When we gave a shit

Sometimes I long for the days when my feces had no monetary value.   When it just was what it was:  shit, crap, waste.  But nothing is waste anymore.   At first I was all for it.  I mean, what could be greener than energy that comes from human waste?  They promised it would revolutionize the world.  And it did.  It totally did.

At first, it was just the animals.  Nothing new there.  We’ve found ways to exploit animals since Adam and Eve got kicked out of the garden.  But when the methanol companies learned that it was far easier to gather and manage human waste than animal waste, the human animal became the focus of exploitation.

When the methanol companies began doing business with city sanitation departments, our utility bills began to shrink.  As more and more cities began to use methane energy in their grids, our energy bills began shrinking as well.  My jaw dropped the first time I actually received a check instead of a bill.  The game was changing, that much was clear.  Suddenly, my shit didn’t stink so bad; in fact, it was smelling sweeter every day.

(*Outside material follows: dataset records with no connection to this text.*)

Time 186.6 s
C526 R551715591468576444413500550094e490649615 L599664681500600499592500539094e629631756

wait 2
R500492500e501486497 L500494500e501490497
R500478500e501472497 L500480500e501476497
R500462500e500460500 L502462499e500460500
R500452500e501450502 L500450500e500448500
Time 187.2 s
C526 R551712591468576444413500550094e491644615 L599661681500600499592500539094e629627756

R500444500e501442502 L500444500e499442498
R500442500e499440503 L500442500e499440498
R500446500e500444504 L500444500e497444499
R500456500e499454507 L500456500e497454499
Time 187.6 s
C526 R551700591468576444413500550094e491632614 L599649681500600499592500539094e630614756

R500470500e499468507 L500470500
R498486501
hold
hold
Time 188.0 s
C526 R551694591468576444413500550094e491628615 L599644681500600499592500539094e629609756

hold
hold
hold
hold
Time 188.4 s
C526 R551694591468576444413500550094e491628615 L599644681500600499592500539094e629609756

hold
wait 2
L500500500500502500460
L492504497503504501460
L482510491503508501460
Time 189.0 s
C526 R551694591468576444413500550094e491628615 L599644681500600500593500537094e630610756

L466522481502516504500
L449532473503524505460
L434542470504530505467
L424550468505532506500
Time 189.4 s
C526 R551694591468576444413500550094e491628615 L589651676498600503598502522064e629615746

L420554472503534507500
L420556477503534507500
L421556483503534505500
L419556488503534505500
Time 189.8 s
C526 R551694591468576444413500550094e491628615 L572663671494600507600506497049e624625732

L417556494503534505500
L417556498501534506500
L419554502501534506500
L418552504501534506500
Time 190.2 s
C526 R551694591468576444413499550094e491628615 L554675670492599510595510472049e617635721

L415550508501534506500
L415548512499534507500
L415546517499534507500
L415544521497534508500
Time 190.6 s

Then one day, I compared numbers with a friend at work.  His check was much larger than mine.  He was just as surprised as I was.  Neither of us had read the fine print that came with the checks we were receiving.  What we learned changed our lives.   The amount of money we received from the energy company was based on the kilowatts per hour that our homes were generating for the city.  Each house’s main sewage drain pipe had been fitted with a meter that could measure the quantity and quality of fecal material leaving the house; quality being measured by the level of methanogens in the feces.

My friend, being a Catholic, had five children.  I only had two.  His household was producing a higher quantity of feces than mine.  This meant that to compete with my friend’s household, we would need to produce more feces and more methane potency in our feces.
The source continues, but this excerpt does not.